Amazingly, it appears not even law enforcement or national security bodies can see your messages if Wickr is used. Mashable reported that ,”…the main difference between the two Apps, and the reason Wickr is more ambitious than Snapchat, is that it encrypts all messages, striving for perfect privacy and security. Wickr doesn’t just want messages to disappear once they are sent. Wickr doesn’t want anybody, including the App itself, to know what your digital correspondence contains…” (Mashable 2013) Clearly indicating that privacy is paramount with Wickr.
Voors in in his paper wote: (Whilst reading Voors article, it must be remembered that is was writen in 2003 and it is important to reflect how we communicate in 2013 in this digital age as digital natives).
“The Federal Bureau of Investigation (“FBI”) identified Zacarias Moussaoui as a possible “last-minute” substitute and likely the twentieth hijacker in the September 11 atrocity.2 After training at one of Osama bin Laden’s terrorist camps in Afghanistan, Moussaoui moved to London a year before the attack. Ramzi Bin al-Shibh, an al Qaeda member, flew to London immediately before Moussaoui left for his mission.3 Al-Shibh, who roomed in Germany with Mohamed Atta, the mastermind of the September 11 attacks, tried to obtain an American visa four times between May and October but was denied each time.4 Needing a replacement, al-Shibh is thought to have briefed his close friend, Moussaoui, of the situation. Moussaoui is believed to have then traveled to the United States in al– Shibh’s place.5 Once in the United States, Moussaoui deposited $32,000 in cash into a new bank account and began taking flying lessons in Norman, Oklahoma.6 Later, Moussaoui received $14,000 from al-Shibh who also had wired money to Marwan al-Shehhi,7 Atta’s nephew and the terrorist who piloted United Airlines Flight 175 into the South Tower of the World Trade Center.8
Given all this, it was not until Moussaoui moved to Minneapolis, Minnesota, that warning bells started to ring. Moussaoui enrolled at the Pan Am International Flight Academy in Minneapolis to be trained in flying the bigger jumbo jets,9 specifically 747s.10 While training on simulators at the flight school, he informed his instructors that “[h]e wanted to concentrate only on the midair turns, not the takeoffs and landings.”11 The flight school notified the FBI about this suspicious behavior, and that agency later arrested Moussaoui for remaining in the United States on an expired visa.12
Although the FBI arrested Moussaoui, who otherwise might have been a pilot in the September 11 attacks, authorities failed to detect the other terrorists. The U.S. authorities failed to discover Mohamed Atta, Waleed al-Shehri, Wail al-Shehri, Abdulaziz al-Omari, and Satam al– Suqami, who flew American Airlines Flight 11 into the North Tower of the World Trade Center.13 Similarly, they failed to detect Ahmed al-Ghamdi, Marwan al-Shehhi, Fayez Ahmed, Mohald al-Shehri, and Hamza al– Ghamdi, who hijacked and aimed United Airlines Flight 175 into the South Tower of the World Trade Center.14 Authorities never discovered terrorists Khalid al-Mihdhar, Nawaq al-Hamzi, Hani Hanjour, Salem al-Hamzi, and Majed Moqed, who directed American Airlines Flight 77 into the Pentagon,15 or Saeed al-Ghamdi, Ziad al-Jarrah, Ahmed al-Nami, and Ahmed al-Haznawi, who commandeered United Airlines Flight 93 that crashed in Pennsylvania, but allegedly attempted to hit the White House.16
In the wake of the September 11 attacks, many Americans are asking the same question: How could U.S. authorities and intelligence agencies fail to detect the September 11 plot? With the exception of a few of the terrorists, they were young and needed direction.17 They needed money to carry out their missions and, most importantly, they needed intelligence to help plan and coordinate that fateful day.
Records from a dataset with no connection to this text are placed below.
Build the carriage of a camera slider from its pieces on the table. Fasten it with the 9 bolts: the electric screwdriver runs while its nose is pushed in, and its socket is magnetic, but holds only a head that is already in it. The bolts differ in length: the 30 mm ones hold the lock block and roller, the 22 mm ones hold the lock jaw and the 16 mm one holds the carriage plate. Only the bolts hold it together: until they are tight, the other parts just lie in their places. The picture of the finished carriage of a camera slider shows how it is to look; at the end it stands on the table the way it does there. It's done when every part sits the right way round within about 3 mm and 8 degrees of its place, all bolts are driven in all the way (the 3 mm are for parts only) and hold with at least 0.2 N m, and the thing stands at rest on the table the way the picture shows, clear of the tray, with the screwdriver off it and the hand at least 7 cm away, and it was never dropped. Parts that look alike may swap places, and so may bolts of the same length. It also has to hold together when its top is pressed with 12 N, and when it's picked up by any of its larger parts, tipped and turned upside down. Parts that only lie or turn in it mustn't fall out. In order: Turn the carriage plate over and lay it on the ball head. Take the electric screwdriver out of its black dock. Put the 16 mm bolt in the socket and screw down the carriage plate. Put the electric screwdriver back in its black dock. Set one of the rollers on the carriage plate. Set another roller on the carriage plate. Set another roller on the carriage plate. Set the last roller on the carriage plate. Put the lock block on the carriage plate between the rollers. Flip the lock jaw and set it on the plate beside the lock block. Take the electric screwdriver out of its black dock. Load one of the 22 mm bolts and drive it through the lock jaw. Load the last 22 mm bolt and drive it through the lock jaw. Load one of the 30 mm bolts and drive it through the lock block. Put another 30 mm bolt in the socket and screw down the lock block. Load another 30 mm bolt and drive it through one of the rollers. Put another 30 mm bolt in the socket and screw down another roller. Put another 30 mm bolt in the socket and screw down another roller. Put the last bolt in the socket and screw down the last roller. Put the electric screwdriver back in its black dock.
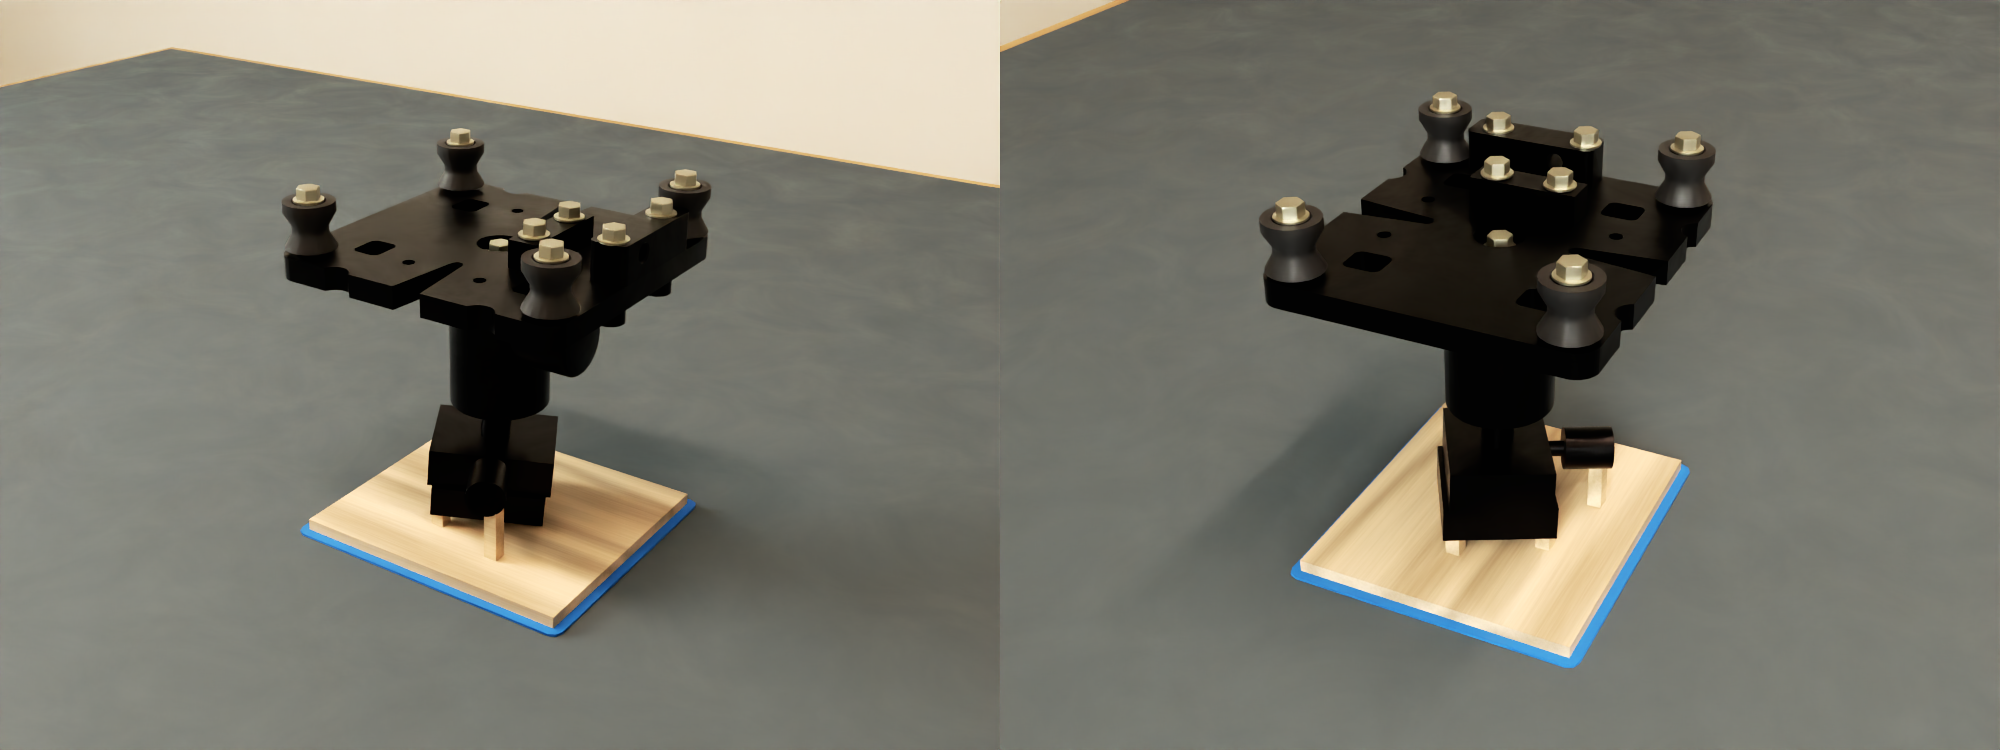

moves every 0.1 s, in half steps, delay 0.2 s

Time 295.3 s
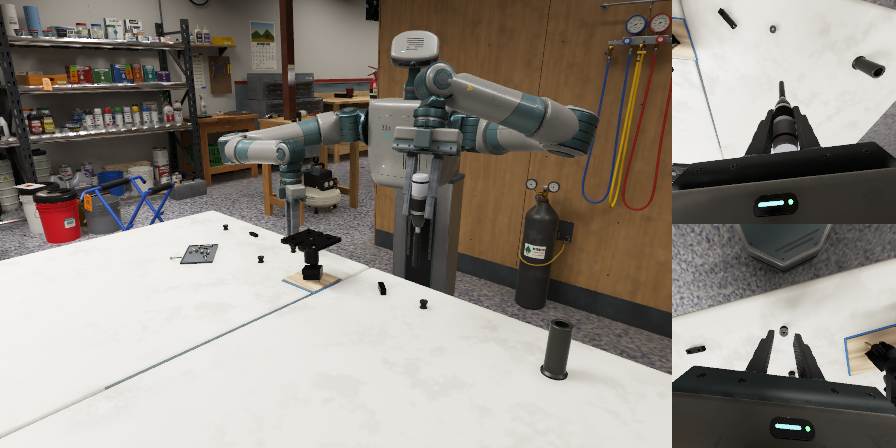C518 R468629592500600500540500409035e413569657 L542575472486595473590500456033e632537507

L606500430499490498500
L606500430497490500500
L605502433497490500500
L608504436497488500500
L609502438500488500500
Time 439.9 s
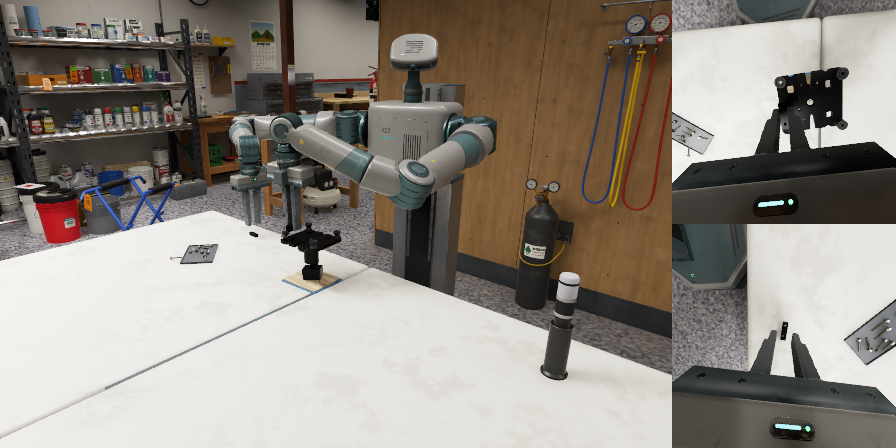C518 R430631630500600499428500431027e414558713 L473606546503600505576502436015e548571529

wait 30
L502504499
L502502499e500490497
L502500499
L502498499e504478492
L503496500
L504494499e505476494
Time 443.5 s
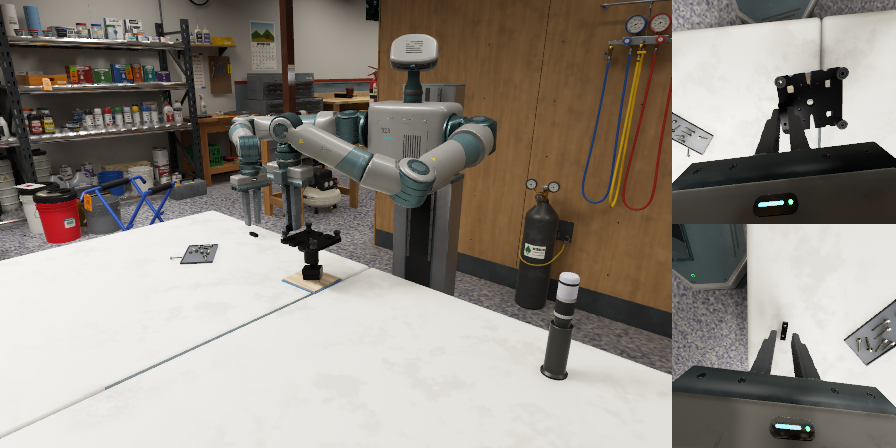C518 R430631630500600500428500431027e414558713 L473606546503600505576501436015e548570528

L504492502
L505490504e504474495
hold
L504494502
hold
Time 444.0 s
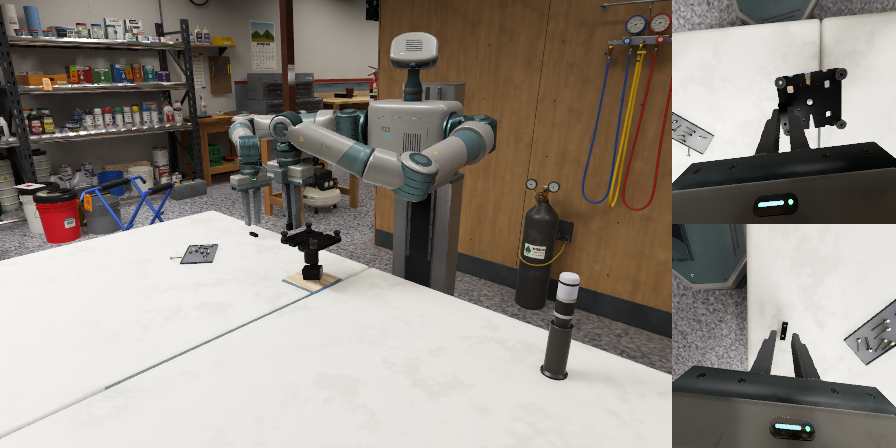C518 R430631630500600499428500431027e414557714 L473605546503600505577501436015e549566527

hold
Where were the communications between the leaders in Afghanistan and the terrorists here in the United States? Where were the communications that would have signaled the intelligence agencies that an attack on the United States was imminent? Even now, a year and a half after the attack, the question of how the terrorists communicated remains a mystery.18
Newspapers and magazines quickly pointed the finger, but many could not conclude who was to blame.19 They have, however, noticed one common thread that runs through many of the FBI reports from both before and after the terrorist attacks on September 11-the Internet played a key role in planning the terrorist attacks.20
This Note argues that although privacy and economic concerns have ruled the encryption debate during the past decade, the move toward increased privacy on the Internet and relaxed encryption regulation, designed to promote electronic commerce (“e-commerce”), comes at the expense of national security and the protection of Americans’ safety. Part II of this Note provides background on encryption. In particular, Part II explains encryption and details its use throughout history. Additionally, Part II examines how businesses use encryption to secure their communications and financial transactions on the Internet. This Section also observes that this technology is employed by terrorist organizations to accomplish the same goal: to send private communications. Part III details the history of encryption regulation during the last decade and addresses why the government has relaxed its stance even though encryption ultimately poses such a threat. Part IV analyzes whether encryption regulation will provide the intelligence community the tools to deal with terrorists who are now technologically savvy, or whether regulation will hurt the nation’s already wounded economy. Part V examines Magic Lantern, cutting-edge technology developed by the FBI that effectively incorporates the privacy benefits of encryption while still providing Americans protection in this new era of terrorism. More specifically, Part V will argue this new technology should be implemented because it balances privacy and economic concerns with national security needs. Finally, Part VI will conclude by proposing the adoption of the FBI’s new technology as a way to protect privacy and economic concerns while ensuring national security.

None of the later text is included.